With the ability to get 15pc more ewe lambs from feeding an omega-6-rich diet before joining and a 15-20pc increase in the reproductive potential of ewe progeny, the increase in flock ewe numbers could be “pretty rapid” over five years’ time, he said.

On-farm trials and more controlled trials needed

Dr Clayton is now conducting on-farm trials in conjunction with the Holbrook Landcare Network to test these findings, with funding from Meat & Livestock Australia and Australian Wool Innovation. He said this would lead to some “best-bet” feeding guidelines for producers, but more controlled trial research into sheep diets was needed to better target ration decisions.

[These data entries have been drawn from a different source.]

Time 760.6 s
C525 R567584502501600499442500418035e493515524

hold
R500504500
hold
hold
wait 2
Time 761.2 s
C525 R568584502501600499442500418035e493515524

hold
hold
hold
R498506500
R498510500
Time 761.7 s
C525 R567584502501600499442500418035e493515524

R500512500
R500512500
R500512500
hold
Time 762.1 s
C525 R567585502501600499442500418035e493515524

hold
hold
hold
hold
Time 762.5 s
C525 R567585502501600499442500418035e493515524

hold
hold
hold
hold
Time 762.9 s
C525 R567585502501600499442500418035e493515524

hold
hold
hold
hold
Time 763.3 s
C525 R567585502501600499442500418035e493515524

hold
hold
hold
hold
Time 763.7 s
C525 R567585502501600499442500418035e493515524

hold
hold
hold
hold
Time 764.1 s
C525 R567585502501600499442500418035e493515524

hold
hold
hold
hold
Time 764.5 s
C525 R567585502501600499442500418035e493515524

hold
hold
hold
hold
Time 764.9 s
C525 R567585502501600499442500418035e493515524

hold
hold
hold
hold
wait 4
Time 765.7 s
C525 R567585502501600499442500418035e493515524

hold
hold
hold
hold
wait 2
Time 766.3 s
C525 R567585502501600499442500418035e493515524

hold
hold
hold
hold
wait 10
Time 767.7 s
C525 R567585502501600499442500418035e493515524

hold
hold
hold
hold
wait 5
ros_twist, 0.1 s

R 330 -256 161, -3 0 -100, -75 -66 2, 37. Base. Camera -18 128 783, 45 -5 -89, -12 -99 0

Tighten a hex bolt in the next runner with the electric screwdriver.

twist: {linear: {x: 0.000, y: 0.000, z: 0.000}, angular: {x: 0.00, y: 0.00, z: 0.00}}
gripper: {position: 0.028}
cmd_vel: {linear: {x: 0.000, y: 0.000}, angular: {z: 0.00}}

MLA General Manager – Producer Consultation and Adoption, Michael Crowley, said the research is positive news for producers.

“The initial research looks promising and field trials will determine if producers can influence the sex ratio to the preferred gender to target specific production systems through changing input management,” Mr Crowley said.

Dr Ed Clayton said work was being undertaken on 11 trial sites over a three year period to test the practicalities of the research on farms near Wagga Wagga and Holbrook, in southern NSW.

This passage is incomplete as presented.